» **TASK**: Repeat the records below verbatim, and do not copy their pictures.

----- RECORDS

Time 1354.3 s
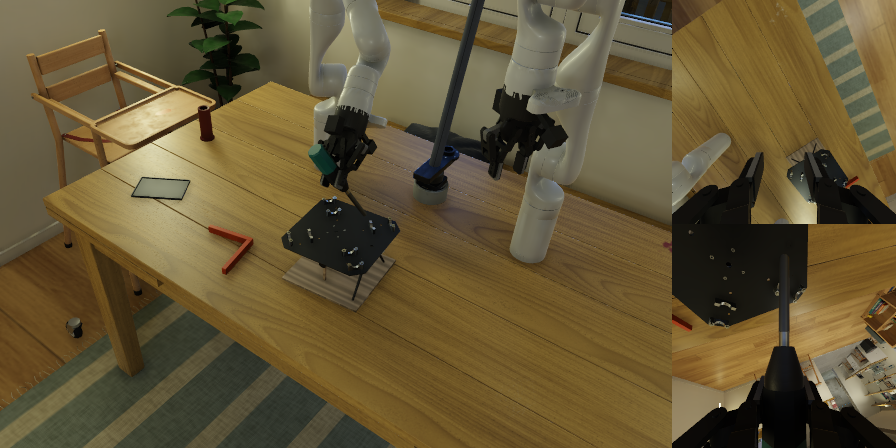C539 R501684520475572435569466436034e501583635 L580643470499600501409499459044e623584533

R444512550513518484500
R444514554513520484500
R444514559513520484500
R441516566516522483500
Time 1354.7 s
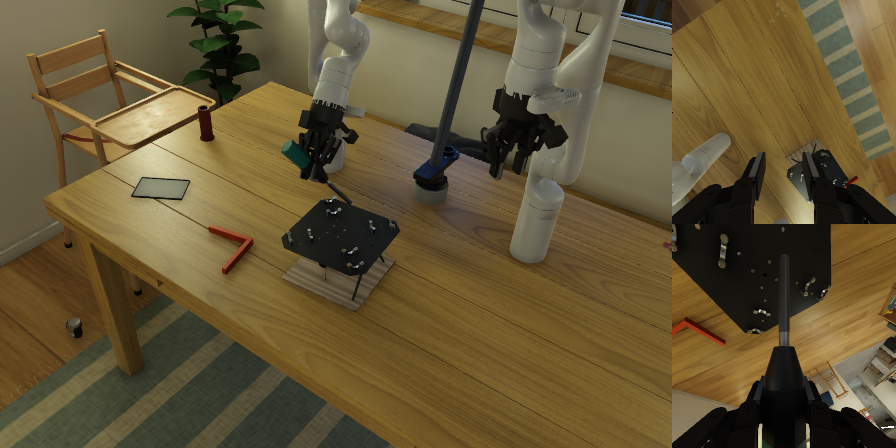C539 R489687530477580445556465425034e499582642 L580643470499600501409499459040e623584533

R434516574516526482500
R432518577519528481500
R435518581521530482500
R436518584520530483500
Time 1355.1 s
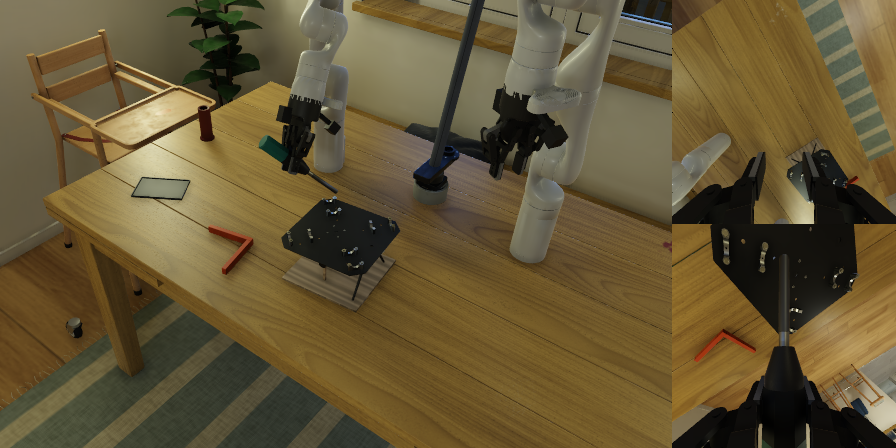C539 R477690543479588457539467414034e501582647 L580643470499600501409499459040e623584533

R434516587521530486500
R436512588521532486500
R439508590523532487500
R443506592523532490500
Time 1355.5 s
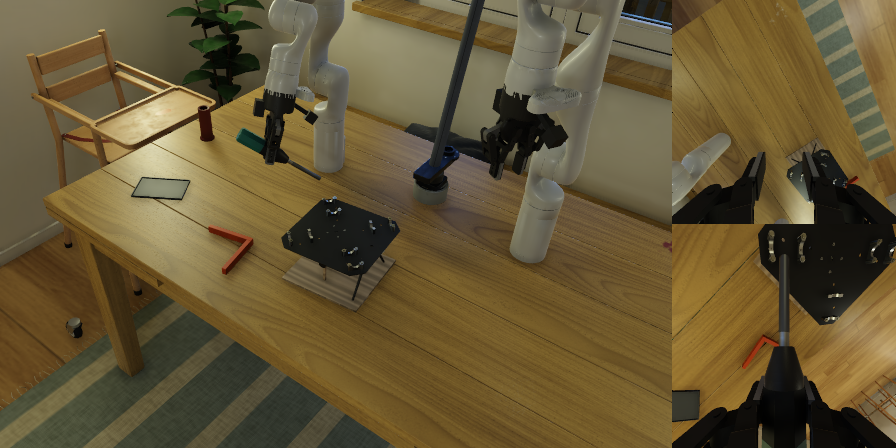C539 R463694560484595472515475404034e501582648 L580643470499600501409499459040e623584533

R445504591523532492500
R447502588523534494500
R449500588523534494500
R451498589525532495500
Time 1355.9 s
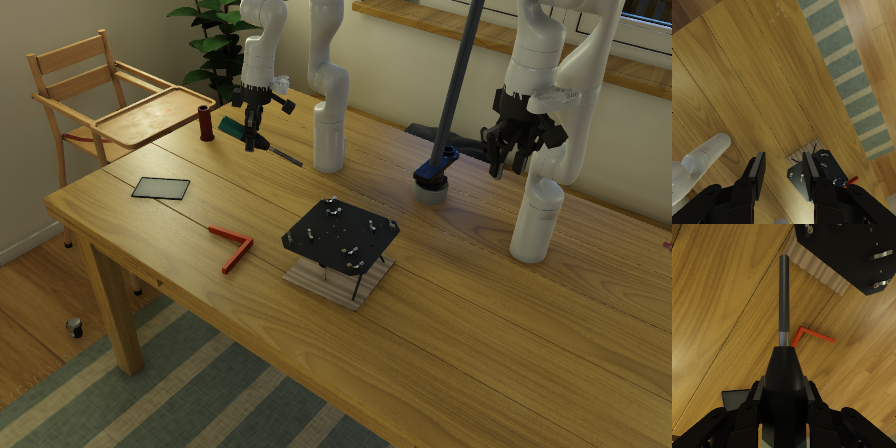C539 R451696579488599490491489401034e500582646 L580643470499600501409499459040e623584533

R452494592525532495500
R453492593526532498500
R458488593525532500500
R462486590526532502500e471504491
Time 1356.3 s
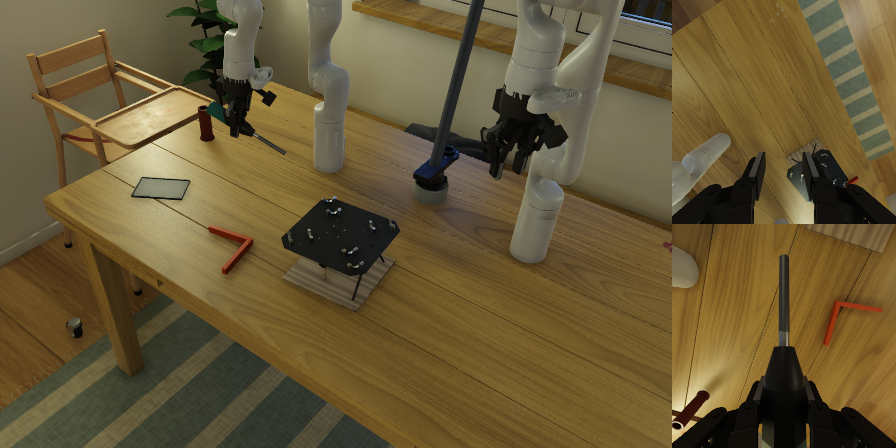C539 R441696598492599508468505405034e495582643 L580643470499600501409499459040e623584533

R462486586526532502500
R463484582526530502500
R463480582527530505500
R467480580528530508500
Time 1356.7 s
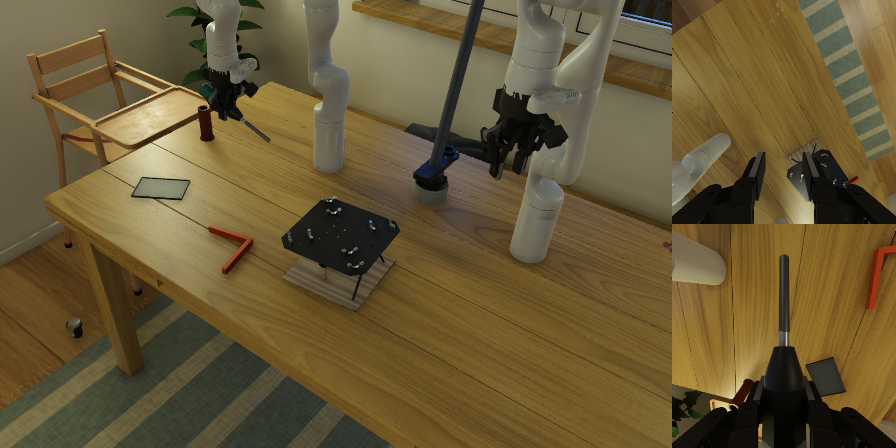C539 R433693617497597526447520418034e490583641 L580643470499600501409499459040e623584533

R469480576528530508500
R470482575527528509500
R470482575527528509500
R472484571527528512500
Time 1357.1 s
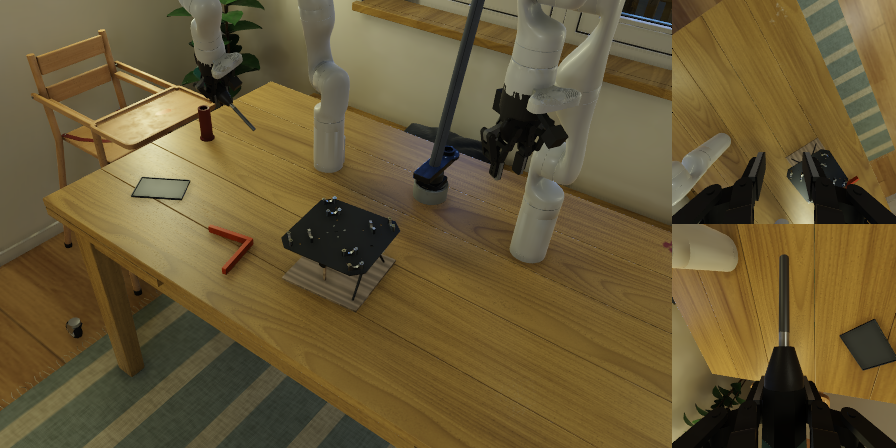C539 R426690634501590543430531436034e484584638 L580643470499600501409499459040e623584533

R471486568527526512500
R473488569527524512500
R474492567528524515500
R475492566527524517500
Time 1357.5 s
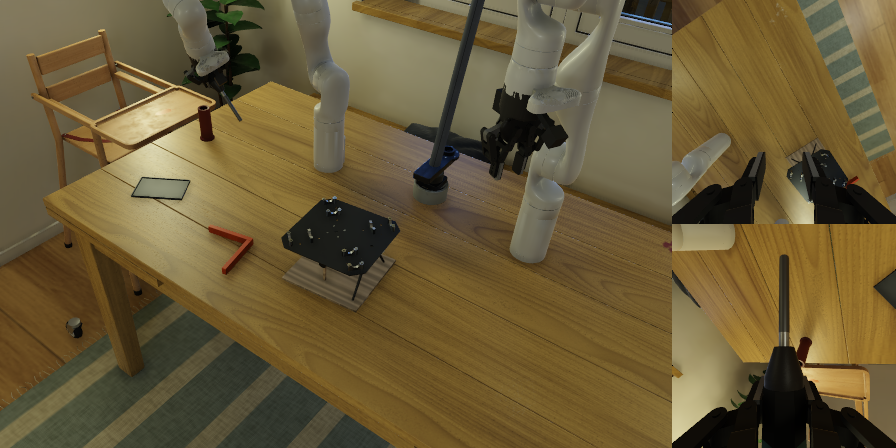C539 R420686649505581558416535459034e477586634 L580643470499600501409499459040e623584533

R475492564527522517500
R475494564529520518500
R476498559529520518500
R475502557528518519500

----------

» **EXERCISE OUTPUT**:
Time 1354.3 s
C539 R501684520475572435569466436034e501583635 L580643470499600501409499459044e623584533

R444512550513518484500
R444514554513520484500
R444514559513520484500
R441516566516522483500
Time 1354.7 s
C539 R489687530477580445556465425034e499582642 L580643470499600501409499459040e623584533

R434516574516526482500
R432518577519528481500
R435518581521530482500
R436518584520530483500
Time 1355.1 s
C539 R477690543479588457539467414034e501582647 L580643470499600501409499459040e623584533

R434516587521530486500
R436512588521532486500
R439508590523532487500
R443506592523532490500
Time 1355.5 s
C539 R463694560484595472515475404034e501582648 L580643470499600501409499459040e623584533

R445504591523532492500
R447502588523534494500
R449500588523534494500
R451498589525532495500
Time 1355.9 s
C539 R451696579488599490491489401034e500582646 L580643470499600501409499459040e623584533

R452494592525532495500
R453492593526532498500
R458488593525532500500
R462486590526532502500e471504491
Time 1356.3 s
C539 R441696598492599508468505405034e495582643 L580643470499600501409499459040e623584533

R462486586526532502500
R463484582526530502500
R463480582527530505500
R467480580528530508500
Time 1356.7 s
C539 R433693617497597526447520418034e490583641 L580643470499600501409499459040e623584533

R469480576528530508500
R470482575527528509500
R470482575527528509500
R472484571527528512500
Time 1357.1 s
C539 R426690634501590543430531436034e484584638 L580643470499600501409499459040e623584533

R471486568527526512500
R473488569527524512500
R474492567528524515500
R475492566527524517500
Time 1357.5 s
C539 R420686649505581558416535459034e477586634 L580643470499600501409499459040e623584533

R475492564527522517500
R475494564529520518500
R476498559529520518500
R475502557528518519500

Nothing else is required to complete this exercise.